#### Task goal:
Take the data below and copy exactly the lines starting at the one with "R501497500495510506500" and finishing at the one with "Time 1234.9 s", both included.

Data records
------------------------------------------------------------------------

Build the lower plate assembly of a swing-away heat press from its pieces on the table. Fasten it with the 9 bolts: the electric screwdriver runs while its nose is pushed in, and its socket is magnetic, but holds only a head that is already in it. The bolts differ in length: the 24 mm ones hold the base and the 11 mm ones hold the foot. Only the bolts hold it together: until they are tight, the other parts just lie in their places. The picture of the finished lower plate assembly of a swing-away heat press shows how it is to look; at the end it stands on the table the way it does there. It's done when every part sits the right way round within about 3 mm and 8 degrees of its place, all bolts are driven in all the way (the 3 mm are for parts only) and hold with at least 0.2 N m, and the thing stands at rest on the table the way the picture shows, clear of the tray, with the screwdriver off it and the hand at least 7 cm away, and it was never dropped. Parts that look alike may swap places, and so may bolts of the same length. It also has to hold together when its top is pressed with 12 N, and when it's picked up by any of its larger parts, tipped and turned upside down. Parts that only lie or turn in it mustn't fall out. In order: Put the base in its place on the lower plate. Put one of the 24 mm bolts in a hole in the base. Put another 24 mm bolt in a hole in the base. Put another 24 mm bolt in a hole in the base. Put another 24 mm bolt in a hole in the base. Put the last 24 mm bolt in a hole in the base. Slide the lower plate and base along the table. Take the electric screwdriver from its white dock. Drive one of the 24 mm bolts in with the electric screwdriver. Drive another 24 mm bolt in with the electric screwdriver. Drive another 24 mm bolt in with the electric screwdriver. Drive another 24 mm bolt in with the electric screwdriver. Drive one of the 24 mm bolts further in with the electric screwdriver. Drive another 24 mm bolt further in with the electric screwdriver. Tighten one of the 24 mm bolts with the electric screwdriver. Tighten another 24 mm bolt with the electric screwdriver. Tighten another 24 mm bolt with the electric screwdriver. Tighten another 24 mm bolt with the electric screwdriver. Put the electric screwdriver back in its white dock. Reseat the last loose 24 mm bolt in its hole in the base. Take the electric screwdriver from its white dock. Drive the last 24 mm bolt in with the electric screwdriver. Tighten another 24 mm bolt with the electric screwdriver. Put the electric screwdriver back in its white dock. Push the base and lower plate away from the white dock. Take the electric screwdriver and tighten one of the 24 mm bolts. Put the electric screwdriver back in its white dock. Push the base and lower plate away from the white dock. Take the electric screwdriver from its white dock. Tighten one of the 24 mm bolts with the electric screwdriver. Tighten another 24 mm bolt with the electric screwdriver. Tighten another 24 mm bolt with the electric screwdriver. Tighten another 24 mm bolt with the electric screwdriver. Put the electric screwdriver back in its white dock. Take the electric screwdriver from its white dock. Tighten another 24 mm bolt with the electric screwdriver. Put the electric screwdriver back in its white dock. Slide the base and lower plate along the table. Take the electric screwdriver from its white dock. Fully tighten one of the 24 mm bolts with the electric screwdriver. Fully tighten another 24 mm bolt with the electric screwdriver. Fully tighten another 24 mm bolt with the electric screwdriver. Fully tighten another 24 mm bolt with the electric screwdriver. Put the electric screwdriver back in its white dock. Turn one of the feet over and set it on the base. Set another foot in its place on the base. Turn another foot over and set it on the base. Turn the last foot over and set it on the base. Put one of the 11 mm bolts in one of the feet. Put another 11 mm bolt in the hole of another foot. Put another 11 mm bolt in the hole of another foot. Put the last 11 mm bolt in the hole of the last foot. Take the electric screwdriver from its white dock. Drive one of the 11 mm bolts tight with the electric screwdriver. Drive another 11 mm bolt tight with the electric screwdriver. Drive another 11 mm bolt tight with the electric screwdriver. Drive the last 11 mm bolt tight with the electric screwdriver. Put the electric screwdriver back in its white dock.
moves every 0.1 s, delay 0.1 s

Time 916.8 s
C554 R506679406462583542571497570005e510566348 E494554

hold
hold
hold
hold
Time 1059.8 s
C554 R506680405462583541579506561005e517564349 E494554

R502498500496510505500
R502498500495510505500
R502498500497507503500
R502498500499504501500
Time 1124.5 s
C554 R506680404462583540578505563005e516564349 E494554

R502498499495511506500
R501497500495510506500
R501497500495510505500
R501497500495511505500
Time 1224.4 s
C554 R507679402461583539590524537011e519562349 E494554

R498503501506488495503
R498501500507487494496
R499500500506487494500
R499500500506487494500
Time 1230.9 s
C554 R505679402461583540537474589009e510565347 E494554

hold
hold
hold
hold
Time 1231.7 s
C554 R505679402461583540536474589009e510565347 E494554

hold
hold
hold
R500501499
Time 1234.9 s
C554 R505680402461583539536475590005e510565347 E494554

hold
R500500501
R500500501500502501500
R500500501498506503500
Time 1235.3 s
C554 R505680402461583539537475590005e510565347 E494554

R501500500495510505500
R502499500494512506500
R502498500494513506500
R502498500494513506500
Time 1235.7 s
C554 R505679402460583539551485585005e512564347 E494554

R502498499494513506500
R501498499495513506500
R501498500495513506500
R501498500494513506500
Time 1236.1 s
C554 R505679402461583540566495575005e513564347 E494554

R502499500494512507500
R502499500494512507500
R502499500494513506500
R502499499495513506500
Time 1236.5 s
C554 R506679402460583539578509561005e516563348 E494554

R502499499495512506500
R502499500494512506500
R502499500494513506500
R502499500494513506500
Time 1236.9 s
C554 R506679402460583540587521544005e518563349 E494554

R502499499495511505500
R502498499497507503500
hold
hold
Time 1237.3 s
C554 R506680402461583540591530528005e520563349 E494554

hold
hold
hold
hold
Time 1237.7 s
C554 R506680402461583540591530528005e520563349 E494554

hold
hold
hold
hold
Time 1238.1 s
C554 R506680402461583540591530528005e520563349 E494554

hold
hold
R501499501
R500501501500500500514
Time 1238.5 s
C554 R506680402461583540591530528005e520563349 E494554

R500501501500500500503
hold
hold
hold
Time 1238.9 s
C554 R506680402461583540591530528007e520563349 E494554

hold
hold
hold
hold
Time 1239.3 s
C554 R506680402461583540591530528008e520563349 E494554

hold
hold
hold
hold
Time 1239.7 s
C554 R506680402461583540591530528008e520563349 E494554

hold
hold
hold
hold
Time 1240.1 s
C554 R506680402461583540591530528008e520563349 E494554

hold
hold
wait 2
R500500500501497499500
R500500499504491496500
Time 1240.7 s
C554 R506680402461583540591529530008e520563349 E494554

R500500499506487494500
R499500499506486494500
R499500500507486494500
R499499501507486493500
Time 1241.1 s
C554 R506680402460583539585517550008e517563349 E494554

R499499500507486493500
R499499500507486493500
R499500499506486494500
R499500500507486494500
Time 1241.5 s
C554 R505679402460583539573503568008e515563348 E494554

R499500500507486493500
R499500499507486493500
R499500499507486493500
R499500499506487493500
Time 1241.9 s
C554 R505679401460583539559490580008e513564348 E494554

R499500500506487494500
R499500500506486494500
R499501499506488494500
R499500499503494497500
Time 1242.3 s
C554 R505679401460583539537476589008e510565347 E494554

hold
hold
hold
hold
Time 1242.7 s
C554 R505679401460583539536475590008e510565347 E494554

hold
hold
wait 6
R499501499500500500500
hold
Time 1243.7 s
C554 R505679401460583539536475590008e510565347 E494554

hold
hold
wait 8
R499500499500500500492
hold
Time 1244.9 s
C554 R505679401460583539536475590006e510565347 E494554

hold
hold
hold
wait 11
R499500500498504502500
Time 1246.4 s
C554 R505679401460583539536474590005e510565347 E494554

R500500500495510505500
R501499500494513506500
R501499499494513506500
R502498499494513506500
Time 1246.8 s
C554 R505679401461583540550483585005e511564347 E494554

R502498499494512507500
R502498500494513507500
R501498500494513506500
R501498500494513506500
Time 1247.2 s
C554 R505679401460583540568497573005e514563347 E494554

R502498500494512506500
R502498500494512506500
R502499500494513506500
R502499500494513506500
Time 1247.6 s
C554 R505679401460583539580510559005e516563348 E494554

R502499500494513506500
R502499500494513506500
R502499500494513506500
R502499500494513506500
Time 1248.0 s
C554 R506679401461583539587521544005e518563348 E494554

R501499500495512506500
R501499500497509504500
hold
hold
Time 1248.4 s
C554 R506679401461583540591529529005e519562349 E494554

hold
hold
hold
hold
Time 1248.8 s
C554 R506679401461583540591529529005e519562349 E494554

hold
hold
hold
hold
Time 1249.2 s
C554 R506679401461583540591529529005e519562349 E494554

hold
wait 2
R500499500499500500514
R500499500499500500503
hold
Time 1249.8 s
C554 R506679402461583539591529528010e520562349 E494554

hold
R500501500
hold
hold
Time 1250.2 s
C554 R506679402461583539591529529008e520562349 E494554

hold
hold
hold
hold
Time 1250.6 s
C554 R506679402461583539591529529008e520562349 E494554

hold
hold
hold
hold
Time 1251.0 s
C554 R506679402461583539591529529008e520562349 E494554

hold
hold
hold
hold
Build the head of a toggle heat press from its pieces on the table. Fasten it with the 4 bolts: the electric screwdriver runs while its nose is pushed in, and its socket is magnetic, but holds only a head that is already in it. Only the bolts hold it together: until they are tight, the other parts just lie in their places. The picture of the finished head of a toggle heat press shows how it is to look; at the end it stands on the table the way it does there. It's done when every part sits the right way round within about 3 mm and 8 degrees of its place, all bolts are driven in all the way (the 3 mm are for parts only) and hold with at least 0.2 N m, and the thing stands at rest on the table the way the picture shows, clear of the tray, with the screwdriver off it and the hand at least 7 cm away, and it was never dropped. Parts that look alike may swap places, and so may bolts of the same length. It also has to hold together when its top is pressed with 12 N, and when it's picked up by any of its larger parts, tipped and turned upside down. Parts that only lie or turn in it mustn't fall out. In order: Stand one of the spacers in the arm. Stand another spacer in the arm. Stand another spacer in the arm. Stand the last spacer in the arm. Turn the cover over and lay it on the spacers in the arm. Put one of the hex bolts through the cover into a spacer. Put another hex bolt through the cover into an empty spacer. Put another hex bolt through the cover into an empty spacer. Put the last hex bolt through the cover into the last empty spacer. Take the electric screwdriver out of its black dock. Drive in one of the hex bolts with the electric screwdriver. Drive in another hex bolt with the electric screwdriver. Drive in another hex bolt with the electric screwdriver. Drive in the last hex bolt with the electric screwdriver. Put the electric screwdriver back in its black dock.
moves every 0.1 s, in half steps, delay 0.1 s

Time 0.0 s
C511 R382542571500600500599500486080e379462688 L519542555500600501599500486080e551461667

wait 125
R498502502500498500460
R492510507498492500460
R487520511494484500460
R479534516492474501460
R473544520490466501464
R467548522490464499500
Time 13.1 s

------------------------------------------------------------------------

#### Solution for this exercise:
R501497500495510506500
R501497500495510505500
R501497500495511505500
Time 1224.4 s
C554 R507679402461583539590524537011e519562349 E494554

R498503501506488495503
R498501500507487494496
R499500500506487494500
R499500500506487494500
Time 1230.9 s
C554 R505679402461583540537474589009e510565347 E494554

hold
hold
hold
hold
Time 1231.7 s
C554 R505679402461583540536474589009e510565347 E494554

hold
hold
hold
R500501499
Time 1234.9 s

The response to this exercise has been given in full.